Cohomogeneity one RCD-spaces

TL;DR

This paper investigates cohomogeneity one RCD-spaces, establishing structural theorems, constructing new examples, and classifying non-collapsed cases up to dimension four, thus advancing understanding of these geometric spaces.

Contribution

It provides a Slice Theorem for non-collapsed RCD-spaces, characterizes their topological structure, and classifies low-dimensional non-collapsed cohomogeneity one RCD-spaces.

Findings

Slices are homeomorphic to metric cones over homogeneous spaces with Ric ≥ 0

Complete topological structural results for RCD-spaces with group actions

Classification of non-collapsed cohomogeneity one RCD-spaces up to dimension four

Abstract

We study $\mathsf{RCD}$-spaces $(X,d,\mathfrak{m})$ with group actions by isometries preserving the reference measure $\mathfrak{m}$ and whose orbit space has dimension one, i.e. cohomogeneity one actions.
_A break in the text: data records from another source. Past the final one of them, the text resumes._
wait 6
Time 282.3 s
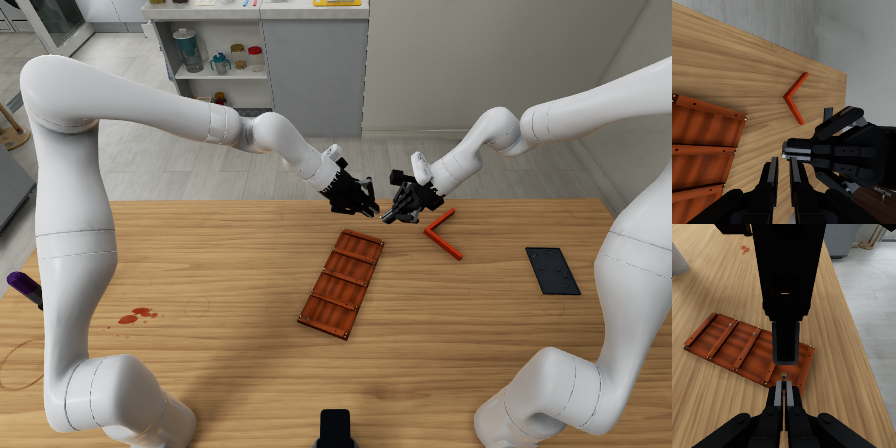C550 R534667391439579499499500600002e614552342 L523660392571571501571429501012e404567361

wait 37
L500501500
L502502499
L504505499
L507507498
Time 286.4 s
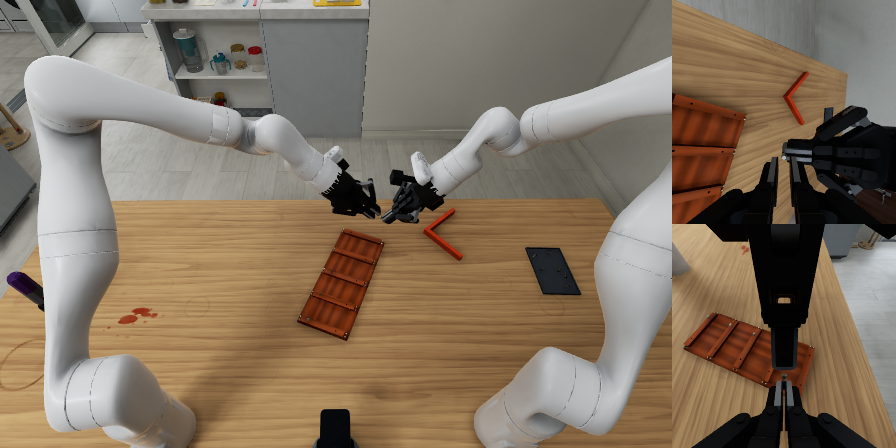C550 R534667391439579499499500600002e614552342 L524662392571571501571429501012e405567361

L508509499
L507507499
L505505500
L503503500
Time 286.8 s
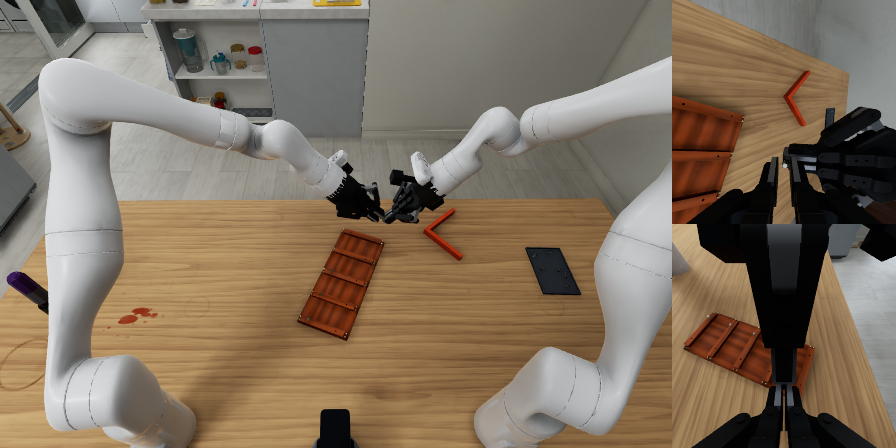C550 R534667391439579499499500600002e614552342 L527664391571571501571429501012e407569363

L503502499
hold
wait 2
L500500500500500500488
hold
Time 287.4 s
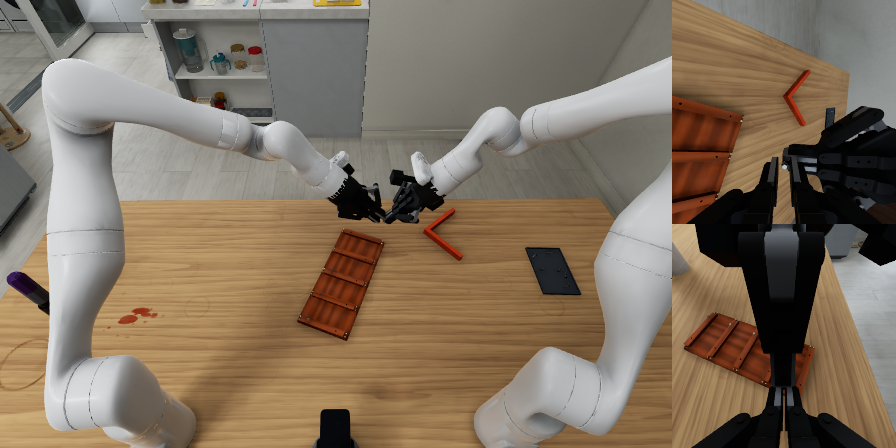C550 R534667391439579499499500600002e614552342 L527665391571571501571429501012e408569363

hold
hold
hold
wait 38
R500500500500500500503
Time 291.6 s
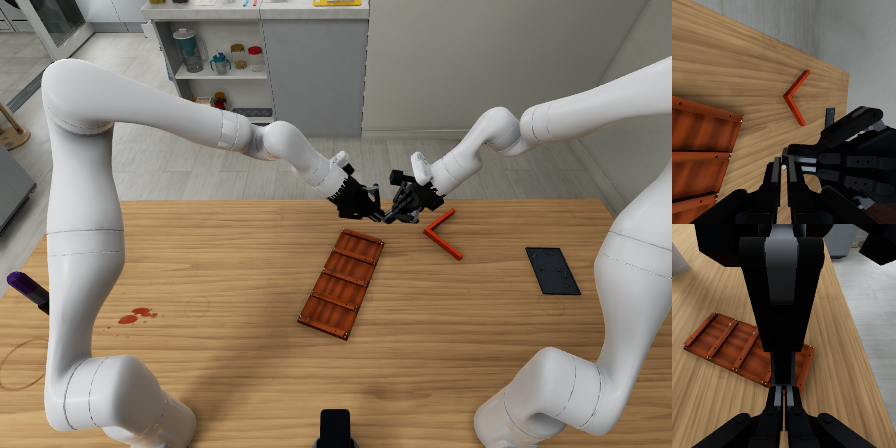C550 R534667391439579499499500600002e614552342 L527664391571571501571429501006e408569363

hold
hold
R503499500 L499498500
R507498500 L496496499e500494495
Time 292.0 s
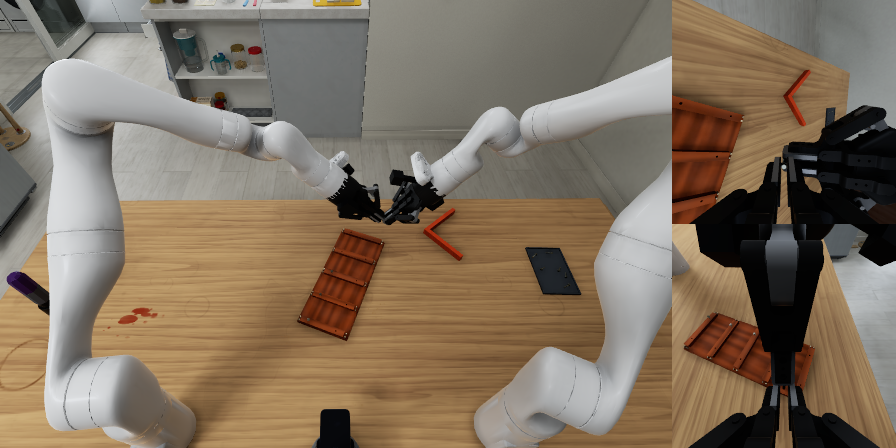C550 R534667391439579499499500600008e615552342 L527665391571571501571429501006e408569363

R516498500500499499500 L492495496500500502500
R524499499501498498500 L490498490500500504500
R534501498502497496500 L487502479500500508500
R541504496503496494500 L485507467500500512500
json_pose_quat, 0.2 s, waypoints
To this end we prove a Slice Theorem asserting that when $X$ is non-collapsed the slices are homeomorphic to metric cones over homogeneous spaces with $\mathrm{Ric} \geq 0$. As a consequence we obtain complete topological structural results (also in the collapsed case) and a regular orbit representation theorem. Conversely, we show how to construct new $\mathsf{RCD}$-spaces from a cohomogeneity one group diagram, giving a complete description of $\mathsf{RCD}$-spaces of cohomogeneity one. As an application of these results we obtain the classification of cohomogeneity one, non-collapsed $\mathsf{RCD}$-spaces of essential dimension at most $4$.